The goal of converting “The Etude” magazine to Flipbook format was to make the text searchable by commercial search engines without losing the fundamental character of the printed matter.

I’ve given it a couple of weeks. Searchability appears to have been accomplished, but with a lot of caveats.

Unlike the flat HTML pages of etudemagazine.com, which were carefully edited from the original OCR, the text being barfed up to the searchies by FlexPaper is akin to the kind of gobbledygook produced by many other scan-to-text web products.

The ABBYY Finereader software used to scan and convert “The Etude” to text is head and shoulders superior to whatever OCR engine FlexPaper uses.

A bigger problem is that searchies are indexing non-existent pages.

A real page URL from the June, 1899, issue looks like this:

http://etudemagazine.com/1899/06/index.php?page=5

That pages is indexed, but for some reason the searchies are also gobbling up pages with no content, looking for page numbers well beyond the content of the magazine.

Thousand of URLs like this do nothing to improve “The Etude”‘s SEO:

http://etudemagazine.com/1899/06/index.php?page=519

So far I find no way to prevent this, but I look forward to a reply from FlexPaper’s tech support.

FlexPaper has not worked exactly as advertised.
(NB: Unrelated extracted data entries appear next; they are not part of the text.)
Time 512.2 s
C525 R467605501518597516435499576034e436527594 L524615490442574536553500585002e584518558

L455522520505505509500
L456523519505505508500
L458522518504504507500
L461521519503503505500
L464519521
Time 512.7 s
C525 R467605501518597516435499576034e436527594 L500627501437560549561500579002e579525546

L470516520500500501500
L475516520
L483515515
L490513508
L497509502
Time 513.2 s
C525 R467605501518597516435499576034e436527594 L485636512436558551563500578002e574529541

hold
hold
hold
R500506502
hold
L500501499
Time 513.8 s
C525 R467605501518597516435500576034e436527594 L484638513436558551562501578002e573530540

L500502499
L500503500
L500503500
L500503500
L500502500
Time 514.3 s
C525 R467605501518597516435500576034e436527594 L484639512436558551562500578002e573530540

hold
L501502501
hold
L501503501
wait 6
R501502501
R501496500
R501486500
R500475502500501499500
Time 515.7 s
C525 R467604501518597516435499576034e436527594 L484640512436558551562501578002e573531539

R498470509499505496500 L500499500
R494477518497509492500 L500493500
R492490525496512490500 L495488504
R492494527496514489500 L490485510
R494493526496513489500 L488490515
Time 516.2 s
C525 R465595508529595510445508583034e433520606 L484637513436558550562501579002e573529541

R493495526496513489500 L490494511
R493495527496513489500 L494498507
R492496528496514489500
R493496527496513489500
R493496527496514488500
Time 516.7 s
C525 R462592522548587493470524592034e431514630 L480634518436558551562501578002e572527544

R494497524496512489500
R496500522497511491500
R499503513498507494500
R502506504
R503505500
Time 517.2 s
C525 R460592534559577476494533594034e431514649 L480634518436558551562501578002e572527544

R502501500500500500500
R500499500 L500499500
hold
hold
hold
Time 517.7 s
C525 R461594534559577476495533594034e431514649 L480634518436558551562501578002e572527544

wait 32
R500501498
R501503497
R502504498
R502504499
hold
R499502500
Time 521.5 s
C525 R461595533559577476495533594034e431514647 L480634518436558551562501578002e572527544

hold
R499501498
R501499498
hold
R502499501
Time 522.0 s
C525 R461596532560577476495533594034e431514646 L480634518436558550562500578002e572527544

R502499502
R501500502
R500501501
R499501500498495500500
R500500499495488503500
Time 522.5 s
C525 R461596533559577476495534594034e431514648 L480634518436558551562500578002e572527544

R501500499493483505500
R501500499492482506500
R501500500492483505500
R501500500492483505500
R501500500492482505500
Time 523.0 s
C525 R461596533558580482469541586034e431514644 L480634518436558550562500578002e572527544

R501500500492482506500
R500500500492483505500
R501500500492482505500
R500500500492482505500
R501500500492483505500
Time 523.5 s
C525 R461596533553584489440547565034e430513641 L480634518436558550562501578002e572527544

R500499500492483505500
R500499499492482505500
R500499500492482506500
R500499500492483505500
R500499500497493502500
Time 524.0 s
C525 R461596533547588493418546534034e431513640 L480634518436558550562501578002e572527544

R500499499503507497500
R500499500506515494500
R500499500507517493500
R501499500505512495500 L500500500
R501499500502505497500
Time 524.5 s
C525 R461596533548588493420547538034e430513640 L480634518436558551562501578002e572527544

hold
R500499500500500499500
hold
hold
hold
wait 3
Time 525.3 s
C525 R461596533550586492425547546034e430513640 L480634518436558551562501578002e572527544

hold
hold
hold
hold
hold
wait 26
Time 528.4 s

FlexPaper is “Open Source”, but the “supported” product is expensive compared to comparable commercial offerings. I must convert to HTML4, not the more desirable HTML5, because of conversion errors that no one at FlexPaper can explain.

This is technology’s rubicon: When human beings responsible for a software have no idea why it does not work. The Internet will end like this.

Add that to the long list of this planet’s software mysteries. HTML4 is probably just fine for getting the content indexed, but I wish support for a usable way to edit the OCRed text was available.

UPDATE: June 3, 2014. I contacted FlexPaper about the search engine bug, in which searchies are gobbling up hundreds, even thousands of pages with the SEO-hostile quality of zero content save for PHP error messages. The response came a few days later. I’m told that a new version will be released soon to address this problem that I reported. I guess I won’t do any more conversions from PDF to Flipbook until the new release.